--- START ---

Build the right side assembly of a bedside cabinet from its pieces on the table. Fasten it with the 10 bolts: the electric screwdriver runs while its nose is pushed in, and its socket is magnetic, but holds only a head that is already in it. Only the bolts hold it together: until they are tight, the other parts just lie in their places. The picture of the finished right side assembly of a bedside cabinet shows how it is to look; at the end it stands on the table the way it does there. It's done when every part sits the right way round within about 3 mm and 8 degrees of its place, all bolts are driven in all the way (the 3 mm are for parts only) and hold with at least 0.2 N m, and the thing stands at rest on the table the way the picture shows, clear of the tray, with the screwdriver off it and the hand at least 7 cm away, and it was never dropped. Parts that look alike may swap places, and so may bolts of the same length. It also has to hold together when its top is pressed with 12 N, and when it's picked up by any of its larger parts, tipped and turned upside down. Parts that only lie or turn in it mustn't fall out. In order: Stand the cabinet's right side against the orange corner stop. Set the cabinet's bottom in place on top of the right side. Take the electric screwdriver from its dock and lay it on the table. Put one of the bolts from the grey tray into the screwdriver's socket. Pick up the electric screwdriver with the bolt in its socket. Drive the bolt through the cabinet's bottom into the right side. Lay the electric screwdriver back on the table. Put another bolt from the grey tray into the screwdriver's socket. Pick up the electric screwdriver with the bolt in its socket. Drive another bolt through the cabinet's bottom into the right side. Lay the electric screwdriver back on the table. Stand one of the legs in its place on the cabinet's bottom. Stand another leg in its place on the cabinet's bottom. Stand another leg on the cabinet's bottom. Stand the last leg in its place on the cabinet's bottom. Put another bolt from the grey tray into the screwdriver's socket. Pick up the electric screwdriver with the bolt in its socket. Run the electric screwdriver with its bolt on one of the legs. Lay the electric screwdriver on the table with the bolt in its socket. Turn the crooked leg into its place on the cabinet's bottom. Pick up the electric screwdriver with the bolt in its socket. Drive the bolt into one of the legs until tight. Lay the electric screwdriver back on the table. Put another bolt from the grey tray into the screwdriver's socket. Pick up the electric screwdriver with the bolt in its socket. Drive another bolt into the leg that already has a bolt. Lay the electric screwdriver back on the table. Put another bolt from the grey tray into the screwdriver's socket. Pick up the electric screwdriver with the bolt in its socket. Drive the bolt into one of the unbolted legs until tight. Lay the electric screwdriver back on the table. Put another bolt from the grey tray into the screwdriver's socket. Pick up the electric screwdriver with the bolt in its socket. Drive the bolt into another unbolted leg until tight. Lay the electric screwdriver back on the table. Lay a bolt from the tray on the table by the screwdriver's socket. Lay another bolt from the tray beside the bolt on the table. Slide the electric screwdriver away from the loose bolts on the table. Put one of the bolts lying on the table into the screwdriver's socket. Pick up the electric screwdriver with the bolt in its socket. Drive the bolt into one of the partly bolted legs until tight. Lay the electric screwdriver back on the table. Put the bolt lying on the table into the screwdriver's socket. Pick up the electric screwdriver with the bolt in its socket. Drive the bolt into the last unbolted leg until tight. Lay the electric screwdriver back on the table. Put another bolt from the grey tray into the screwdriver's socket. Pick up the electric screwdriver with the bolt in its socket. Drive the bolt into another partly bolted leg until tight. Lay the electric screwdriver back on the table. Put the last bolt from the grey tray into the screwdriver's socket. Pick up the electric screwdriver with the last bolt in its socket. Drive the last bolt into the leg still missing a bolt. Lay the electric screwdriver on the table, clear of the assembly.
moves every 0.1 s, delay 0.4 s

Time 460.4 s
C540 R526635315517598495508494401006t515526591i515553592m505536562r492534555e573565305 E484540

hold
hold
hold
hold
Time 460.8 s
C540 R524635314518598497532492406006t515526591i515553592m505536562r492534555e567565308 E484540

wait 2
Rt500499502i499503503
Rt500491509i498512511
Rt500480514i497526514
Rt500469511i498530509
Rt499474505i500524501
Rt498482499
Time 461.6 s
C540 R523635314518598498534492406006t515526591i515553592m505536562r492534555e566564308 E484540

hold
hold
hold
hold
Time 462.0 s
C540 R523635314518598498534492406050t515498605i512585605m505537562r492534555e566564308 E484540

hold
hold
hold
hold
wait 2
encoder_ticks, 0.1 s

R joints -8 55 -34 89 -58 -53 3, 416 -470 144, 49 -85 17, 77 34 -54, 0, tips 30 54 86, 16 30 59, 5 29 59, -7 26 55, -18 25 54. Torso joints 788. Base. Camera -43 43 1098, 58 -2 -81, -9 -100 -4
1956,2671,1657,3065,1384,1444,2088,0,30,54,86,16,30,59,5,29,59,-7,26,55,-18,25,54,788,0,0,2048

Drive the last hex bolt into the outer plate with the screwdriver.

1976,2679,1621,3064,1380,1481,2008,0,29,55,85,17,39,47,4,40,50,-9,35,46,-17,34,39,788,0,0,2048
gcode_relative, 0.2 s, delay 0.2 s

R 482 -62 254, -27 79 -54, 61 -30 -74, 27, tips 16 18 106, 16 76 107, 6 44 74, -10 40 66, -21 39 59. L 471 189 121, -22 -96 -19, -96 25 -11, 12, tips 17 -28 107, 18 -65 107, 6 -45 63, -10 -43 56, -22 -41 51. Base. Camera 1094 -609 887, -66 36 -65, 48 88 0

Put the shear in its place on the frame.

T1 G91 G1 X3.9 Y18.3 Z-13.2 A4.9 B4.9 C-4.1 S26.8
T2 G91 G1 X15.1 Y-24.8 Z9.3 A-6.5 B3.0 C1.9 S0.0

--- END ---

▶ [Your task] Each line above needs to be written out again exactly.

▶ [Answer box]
Build the right side assembly of a bedside cabinet from its pieces on the table. Fasten it with the 10 bolts: the electric screwdriver runs while its nose is pushed in, and its socket is magnetic, but holds only a head that is already in it. Only the bolts hold it together: until they are tight, the other parts just lie in their places. The picture of the finished right side assembly of a bedside cabinet shows how it is to look; at the end it stands on the table the way it does there. It's done when every part sits the right way round within about 3 mm and 8 degrees of its place, all bolts are driven in all the way (the 3 mm are for parts only) and hold with at least 0.2 N m, and the thing stands at rest on the table the way the picture shows, clear of the tray, with the screwdriver off it and the hand at least 7 cm away, and it was never dropped. Parts that look alike may swap places, and so may bolts of the same length. It also has to hold together when its top is pressed with 12 N, and when it's picked up by any of its larger parts, tipped and turned upside down. Parts that only lie or turn in it mustn't fall out. In order: Stand the cabinet's right side against the orange corner stop. Set the cabinet's bottom in place on top of the right side. Take the electric screwdriver from its dock and lay it on the table. Put one of the bolts from the grey tray into the screwdriver's socket. Pick up the electric screwdriver with the bolt in its socket. Drive the bolt through the cabinet's bottom into the right side. Lay the electric screwdriver back on the table. Put another bolt from the grey tray into the screwdriver's socket. Pick up the electric screwdriver with the bolt in its socket. Drive another bolt through the cabinet's bottom into the right side. Lay the electric screwdriver back on the table. Stand one of the legs in its place on the cabinet's bottom. Stand another leg in its place on the cabinet's bottom. Stand another leg on the cabinet's bottom. Stand the last leg in its place on the cabinet's bottom. Put another bolt from the grey tray into the screwdriver's socket. Pick up the electric screwdriver with the bolt in its socket. Run the electric screwdriver with its bolt on one of the legs. Lay the electric screwdriver on the table with the bolt in its socket. Turn the crooked leg into its place on the cabinet's bottom. Pick up the electric screwdriver with the bolt in its socket. Drive the bolt into one of the legs until tight. Lay the electric screwdriver back on the table. Put another bolt from the grey tray into the screwdriver's socket. Pick up the electric screwdriver with the bolt in its socket. Drive another bolt into the leg that already has a bolt. Lay the electric screwdriver back on the table. Put another bolt from the grey tray into the screwdriver's socket. Pick up the electric screwdriver with the bolt in its socket. Drive the bolt into one of the unbolted legs until tight. Lay the electric screwdriver back on the table. Put another bolt from the grey tray into the screwdriver's socket. Pick up the electric screwdriver with the bolt in its socket. Drive the bolt into another unbolted leg until tight. Lay the electric screwdriver back on the table. Lay a bolt from the tray on the table by the screwdriver's socket. Lay another bolt from the tray beside the bolt on the table. Slide the electric screwdriver away from the loose bolts on the table. Put one of the bolts lying on the table into the screwdriver's socket. Pick up the electric screwdriver with the bolt in its socket. Drive the bolt into one of the partly bolted legs until tight. Lay the electric screwdriver back on the table. Put the bolt lying on the table into the screwdriver's socket. Pick up the electric screwdriver with the bolt in its socket. Drive the bolt into the last unbolted leg until tight. Lay the electric screwdriver back on the table. Put another bolt from the grey tray into the screwdriver's socket. Pick up the electric screwdriver with the bolt in its socket. Drive the bolt into another partly bolted leg until tight. Lay the electric screwdriver back on the table. Put the last bolt from the grey tray into the screwdriver's socket. Pick up the electric screwdriver with the last bolt in its socket. Drive the last bolt into the leg still missing a bolt. Lay the electric screwdriver on the table, clear of the assembly.
moves every 0.1 s, delay 0.4 s

Time 460.4 s
C540 R526635315517598495508494401006t515526591i515553592m505536562r492534555e573565305 E484540

hold
hold
hold
hold
Time 460.8 s
C540 R524635314518598497532492406006t515526591i515553592m505536562r492534555e567565308 E484540

wait 2
Rt500499502i499503503
Rt500491509i498512511
Rt500480514i497526514
Rt500469511i498530509
Rt499474505i500524501
Rt498482499
Time 461.6 s
C540 R523635314518598498534492406006t515526591i515553592m505536562r492534555e566564308 E484540

hold
hold
hold
hold
Time 462.0 s
C540 R523635314518598498534492406050t515498605i512585605m505537562r492534555e566564308 E484540

hold
hold
hold
hold
wait 2
encoder_ticks, 0.1 s

R joints -8 55 -34 89 -58 -53 3, 416 -470 144, 49 -85 17, 77 34 -54, 0, tips 30 54 86, 16 30 59, 5 29 59, -7 26 55, -18 25 54. Torso joints 788. Base. Camera -43 43 1098, 58 -2 -81, -9 -100 -4
1956,2671,1657,3065,1384,1444,2088,0,30,54,86,16,30,59,5,29,59,-7,26,55,-18,25,54,788,0,0,2048

Drive the last hex bolt into the outer plate with the screwdriver.

1976,2679,1621,3064,1380,1481,2008,0,29,55,85,17,39,47,4,40,50,-9,35,46,-17,34,39,788,0,0,2048
gcode_relative, 0.2 s, delay 0.2 s

R 482 -62 254, -27 79 -54, 61 -30 -74, 27, tips 16 18 106, 16 76 107, 6 44 74, -10 40 66, -21 39 59. L 471 189 121, -22 -96 -19, -96 25 -11, 12, tips 17 -28 107, 18 -65 107, 6 -45 63, -10 -43 56, -22 -41 51. Base. Camera 1094 -609 887, -66 36 -65, 48 88 0

Put the shear in its place on the frame.

T1 G91 G1 X3.9 Y18.3 Z-13.2 A4.9 B4.9 C-4.1 S26.8
T2 G91 G1 X15.1 Y-24.8 Z9.3 A-6.5 B3.0 C1.9 S0.0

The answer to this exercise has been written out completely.